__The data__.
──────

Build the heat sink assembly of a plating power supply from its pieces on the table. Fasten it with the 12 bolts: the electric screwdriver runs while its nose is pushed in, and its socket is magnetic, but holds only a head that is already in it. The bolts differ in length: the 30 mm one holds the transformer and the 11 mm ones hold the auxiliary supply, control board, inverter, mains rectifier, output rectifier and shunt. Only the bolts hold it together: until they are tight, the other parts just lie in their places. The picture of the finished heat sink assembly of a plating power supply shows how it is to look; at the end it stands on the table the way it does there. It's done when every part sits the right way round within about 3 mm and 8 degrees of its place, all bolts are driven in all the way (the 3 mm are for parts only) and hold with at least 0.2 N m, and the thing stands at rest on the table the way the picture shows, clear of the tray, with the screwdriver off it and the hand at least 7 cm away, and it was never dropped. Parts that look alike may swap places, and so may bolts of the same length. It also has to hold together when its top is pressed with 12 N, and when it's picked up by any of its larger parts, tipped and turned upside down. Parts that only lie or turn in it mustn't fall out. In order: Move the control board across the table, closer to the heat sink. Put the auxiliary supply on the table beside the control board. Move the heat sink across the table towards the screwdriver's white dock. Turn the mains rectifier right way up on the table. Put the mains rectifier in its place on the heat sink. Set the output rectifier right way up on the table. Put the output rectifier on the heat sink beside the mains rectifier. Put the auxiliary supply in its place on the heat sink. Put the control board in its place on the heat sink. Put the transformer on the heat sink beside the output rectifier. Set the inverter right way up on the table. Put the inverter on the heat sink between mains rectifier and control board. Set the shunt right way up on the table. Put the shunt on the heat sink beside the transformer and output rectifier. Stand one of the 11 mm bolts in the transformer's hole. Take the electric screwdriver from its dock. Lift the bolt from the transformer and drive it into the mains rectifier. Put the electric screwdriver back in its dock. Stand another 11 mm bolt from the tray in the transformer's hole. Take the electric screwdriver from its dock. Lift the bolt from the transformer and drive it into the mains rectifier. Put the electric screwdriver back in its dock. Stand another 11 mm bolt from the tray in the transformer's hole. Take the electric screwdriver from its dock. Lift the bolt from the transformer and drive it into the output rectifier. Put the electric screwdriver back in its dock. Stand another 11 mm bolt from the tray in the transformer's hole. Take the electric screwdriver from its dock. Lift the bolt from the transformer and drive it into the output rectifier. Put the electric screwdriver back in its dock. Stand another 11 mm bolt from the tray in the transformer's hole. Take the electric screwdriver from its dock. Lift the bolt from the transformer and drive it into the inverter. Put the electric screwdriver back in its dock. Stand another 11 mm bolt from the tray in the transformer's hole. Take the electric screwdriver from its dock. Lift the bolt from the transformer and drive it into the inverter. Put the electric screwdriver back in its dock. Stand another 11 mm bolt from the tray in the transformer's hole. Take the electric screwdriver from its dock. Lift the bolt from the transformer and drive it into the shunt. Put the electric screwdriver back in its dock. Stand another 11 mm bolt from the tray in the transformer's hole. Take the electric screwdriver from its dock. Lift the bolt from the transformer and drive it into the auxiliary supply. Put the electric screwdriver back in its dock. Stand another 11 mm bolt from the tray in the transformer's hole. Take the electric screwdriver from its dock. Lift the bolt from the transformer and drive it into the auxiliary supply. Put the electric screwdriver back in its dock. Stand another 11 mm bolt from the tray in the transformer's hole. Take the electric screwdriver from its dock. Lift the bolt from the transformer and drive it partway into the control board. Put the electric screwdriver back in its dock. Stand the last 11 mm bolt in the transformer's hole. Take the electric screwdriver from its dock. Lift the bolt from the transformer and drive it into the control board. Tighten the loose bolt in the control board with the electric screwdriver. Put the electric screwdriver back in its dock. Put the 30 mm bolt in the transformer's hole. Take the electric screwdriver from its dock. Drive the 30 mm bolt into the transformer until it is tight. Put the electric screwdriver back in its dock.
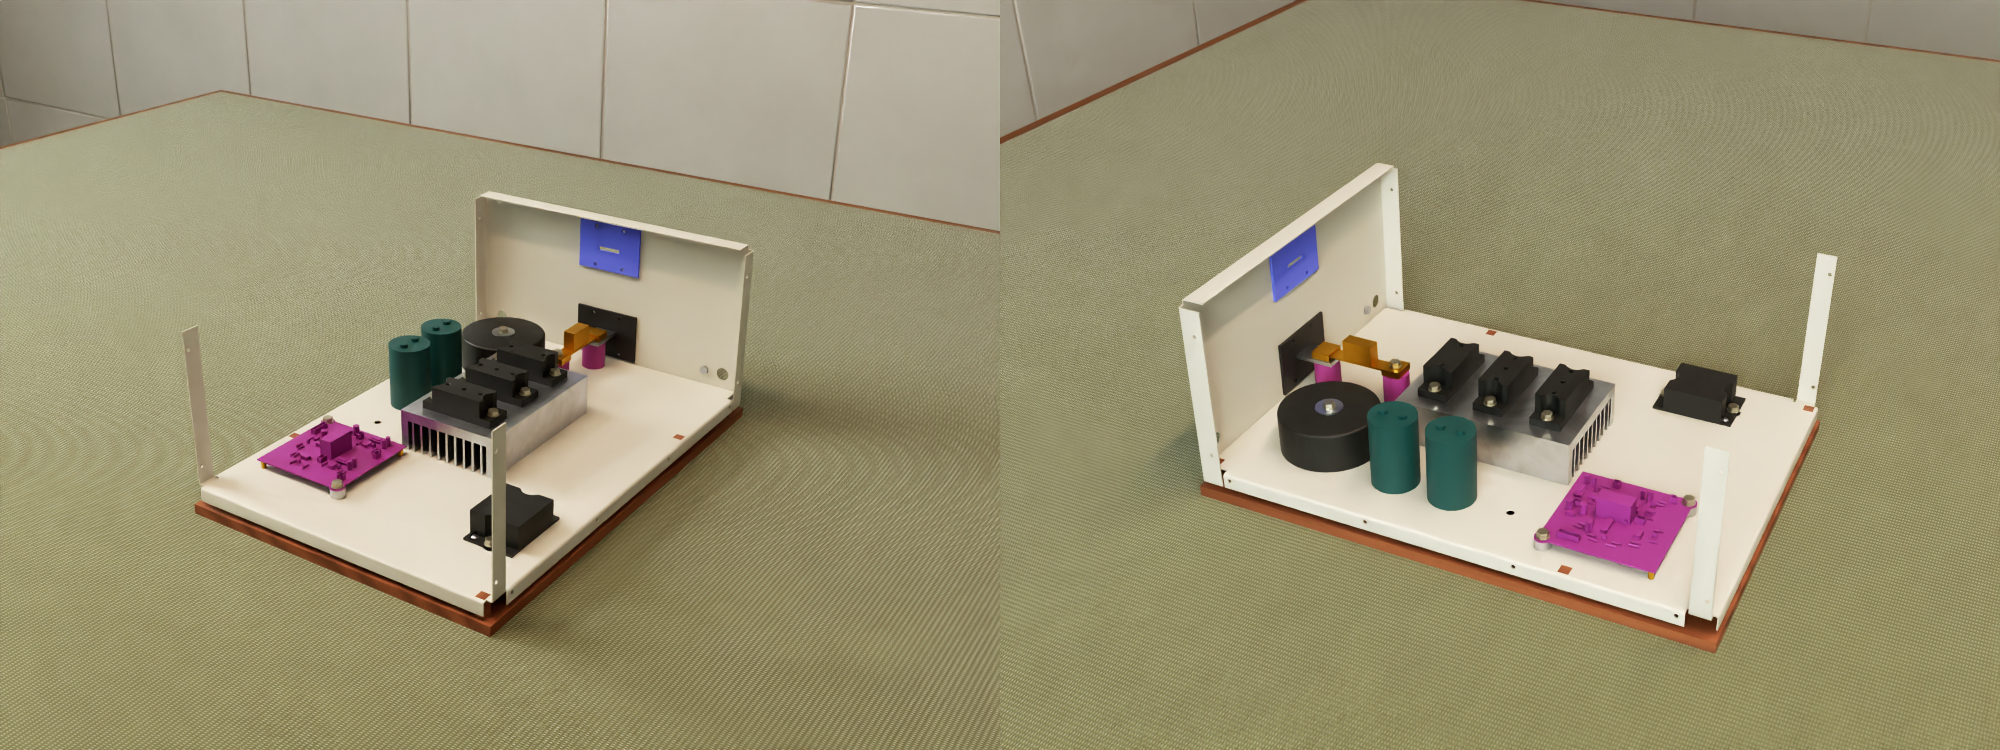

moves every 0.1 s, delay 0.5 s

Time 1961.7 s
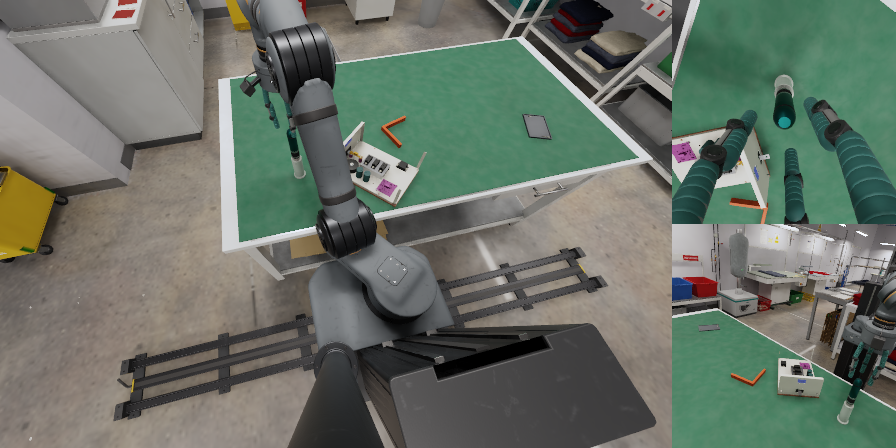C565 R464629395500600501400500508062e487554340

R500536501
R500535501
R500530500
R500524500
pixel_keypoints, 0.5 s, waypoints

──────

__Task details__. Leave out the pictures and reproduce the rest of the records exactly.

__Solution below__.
Build the heat sink assembly of a plating power supply from its pieces on the table. Fasten it with the 12 bolts: the electric screwdriver runs while its nose is pushed in, and its socket is magnetic, but holds only a head that is already in it. The bolts differ in length: the 30 mm one holds the transformer and the 11 mm ones hold the auxiliary supply, control board, inverter, mains rectifier, output rectifier and shunt. Only the bolts hold it together: until they are tight, the other parts just lie in their places. The picture of the finished heat sink assembly of a plating power supply shows how it is to look; at the end it stands on the table the way it does there. It's done when every part sits the right way round within about 3 mm and 8 degrees of its place, all bolts are driven in all the way (the 3 mm are for parts only) and hold with at least 0.2 N m, and the thing stands at rest on the table the way the picture shows, clear of the tray, with the screwdriver off it and the hand at least 7 cm away, and it was never dropped. Parts that look alike may swap places, and so may bolts of the same length. It also has to hold together when its top is pressed with 12 N, and when it's picked up by any of its larger parts, tipped and turned upside down. Parts that only lie or turn in it mustn't fall out. In order: Move the control board across the table, closer to the heat sink. Put the auxiliary supply on the table beside the control board. Move the heat sink across the table towards the screwdriver's white dock. Turn the mains rectifier right way up on the table. Put the mains rectifier in its place on the heat sink. Set the output rectifier right way up on the table. Put the output rectifier on the heat sink beside the mains rectifier. Put the auxiliary supply in its place on the heat sink. Put the control board in its place on the heat sink. Put the transformer on the heat sink beside the output rectifier. Set the inverter right way up on the table. Put the inverter on the heat sink between mains rectifier and control board. Set the shunt right way up on the table. Put the shunt on the heat sink beside the transformer and output rectifier. Stand one of the 11 mm bolts in the transformer's hole. Take the electric screwdriver from its dock. Lift the bolt from the transformer and drive it into the mains rectifier. Put the electric screwdriver back in its dock. Stand another 11 mm bolt from the tray in the transformer's hole. Take the electric screwdriver from its dock. Lift the bolt from the transformer and drive it into the mains rectifier. Put the electric screwdriver back in its dock. Stand another 11 mm bolt from the tray in the transformer's hole. Take the electric screwdriver from its dock. Lift the bolt from the transformer and drive it into the output rectifier. Put the electric screwdriver back in its dock. Stand another 11 mm bolt from the tray in the transformer's hole. Take the electric screwdriver from its dock. Lift the bolt from the transformer and drive it into the output rectifier. Put the electric screwdriver back in its dock. Stand another 11 mm bolt from the tray in the transformer's hole. Take the electric screwdriver from its dock. Lift the bolt from the transformer and drive it into the inverter. Put the electric screwdriver back in its dock. Stand another 11 mm bolt from the tray in the transformer's hole. Take the electric screwdriver from its dock. Lift the bolt from the transformer and drive it into the inverter. Put the electric screwdriver back in its dock. Stand another 11 mm bolt from the tray in the transformer's hole. Take the electric screwdriver from its dock. Lift the bolt from the transformer and drive it into the shunt. Put the electric screwdriver back in its dock. Stand another 11 mm bolt from the tray in the transformer's hole. Take the electric screwdriver from its dock. Lift the bolt from the transformer and drive it into the auxiliary supply. Put the electric screwdriver back in its dock. Stand another 11 mm bolt from the tray in the transformer's hole. Take the electric screwdriver from its dock. Lift the bolt from the transformer and drive it into the auxiliary supply. Put the electric screwdriver back in its dock. Stand another 11 mm bolt from the tray in the transformer's hole. Take the electric screwdriver from its dock. Lift the bolt from the transformer and drive it partway into the control board. Put the electric screwdriver back in its dock. Stand the last 11 mm bolt in the transformer's hole. Take the electric screwdriver from its dock. Lift the bolt from the transformer and drive it into the control board. Tighten the loose bolt in the control board with the electric screwdriver. Put the electric screwdriver back in its dock. Put the 30 mm bolt in the transformer's hole. Take the electric screwdriver from its dock. Drive the 30 mm bolt into the transformer until it is tight. Put the electric screwdriver back in its dock.

moves every 0.1 s, delay 0.5 s

Time 1961.7 s
C565 R464629395500600501400500508062e487554340

R500536501
R500535501
R500530500
R500524500
pixel_keypoints, 0.5 s, waypoints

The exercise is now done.